改正労働者派遣法施行こそ日本が希望を失った分岐点

住宅ローン制度について考えていたら、日本人はいつから幸せでなくなったのだろう、という疑問に行き着いた。

1950年代生まれの私は、高度成長期に育ち、大学を卒業した。子どもの頃は、つぎはぎのあるズボンをはいている友達も珍しくなかったが、幸いみなが平等に貧しかったから、貧しさなど感じなかった。

いや、むしろ幸せだった。「これからどんどん良くなる」と、世の中全体が将来への希望に満ちていたからだ。ところが、今の日本では「将来が不安だ」という人の方が圧倒的に多い。

希望が不安に転換したのは、いつか。私は、バブルが崩壊した1990年代初頭ではなく、改正労働者派遣法が施行された2004年が分岐点だったと思う。

派遣労働を規制緩和し、派遣社員の受け入れ期間を延長したこの改正は、当時「厳しい雇用失業情勢、働き方の多様化等に対応するため」などと謳っていたが、実際は、経営者の都合で雇ったりクビにしたりできる労働者を増やしただけだ。

派遣社員を含む非正規雇用者の数は2000年代に一気に増え、現在は2000万人を超える。それに伴い年収は下がり続け、今や年収400万円以下の人が全給与所得者の約60%を占める。年収200万円以下の人も1000万人を超えている。

私は、住宅を買える人には、ぜひ買ってほしいと思っている。だが、このような状況で、住宅を買える人がどれだけいるのだと、暗澹たる気持ちになる。

非正規雇用にメスを入れ住宅政策を見直すべき

日本の住宅ローンは、長期にわたり安定的な収入があること、つまり正規雇用と終身雇用を前提に出来上がっている。
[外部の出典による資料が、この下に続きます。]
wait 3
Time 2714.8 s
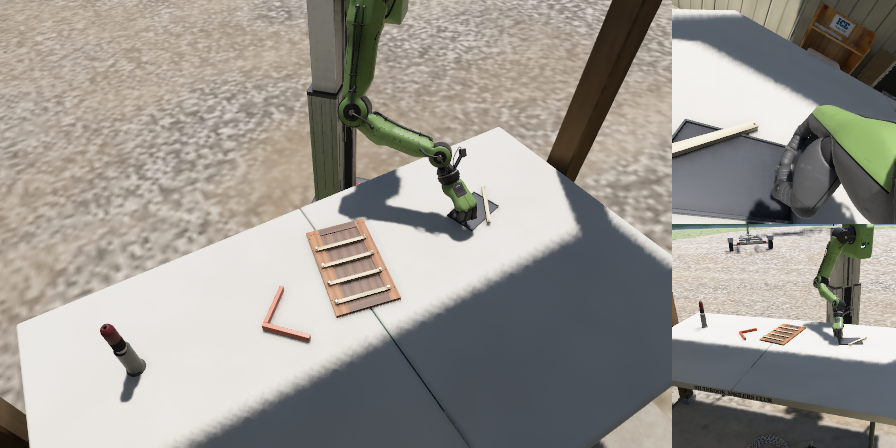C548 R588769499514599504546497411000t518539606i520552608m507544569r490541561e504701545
その前提条件が崩壊している今、一般庶民はどうやって住宅を買えばいいのか。

住宅ローンの前身である割賦支払方式は、一括支払いでは住宅購入が難しい庶民のために案出されたことを、国や経済界のリーダーは今こそ想起すべきだ。一方で、賃貸住宅のオーナーが、高齢者に部屋を貸したがらないという現実もある。万が一のことがあると厄介だと、年齢だけで決めつける。
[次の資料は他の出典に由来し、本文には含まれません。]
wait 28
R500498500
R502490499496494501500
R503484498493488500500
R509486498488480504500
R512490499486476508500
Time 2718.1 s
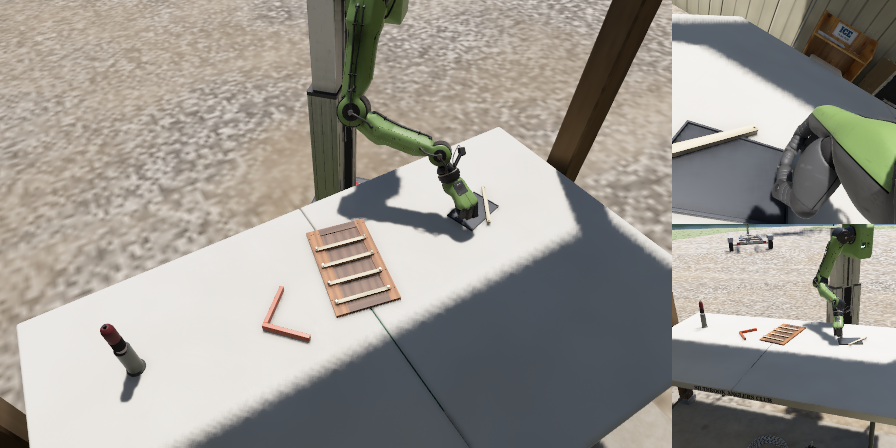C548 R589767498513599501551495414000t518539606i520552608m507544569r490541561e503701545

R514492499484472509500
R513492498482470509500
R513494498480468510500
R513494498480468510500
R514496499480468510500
こうした状況を若い人が見てどう思うか。年をとったら安心して住むところもなくなる、この先、年金も減るばかり……と不安だけが先立ち、前向きに生きる気力を失ってしまうだろう。

若い世帯が、生活の基盤である「安心して住める家」を確保できなければ、出生率はますます低下して子どもが減り、日本の未来に暗雲が立ち込める。
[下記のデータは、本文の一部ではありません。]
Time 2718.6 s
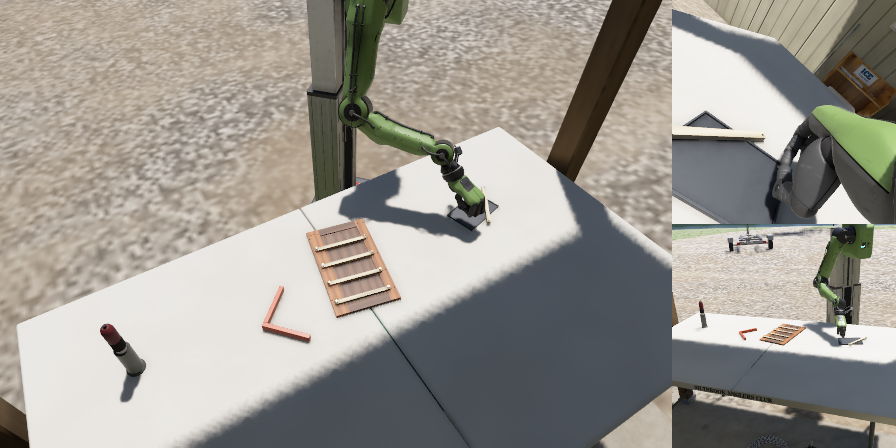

今こそ根源的な“雇用”を見直し、非正規雇用にメスを入れるときだ。同時に住宅政策も大転換し、誰もが平等に住宅ローンが組める仕組みと、幾つになっても賃貸住宅が借りられる社会を再構築すべきだ。米国には性別や雇用形態によって融資差別をすることを禁じる法律まである。住宅政策は経済成長のエンジンではなかったか。早急に正さなくては、この国に明るい未来はない。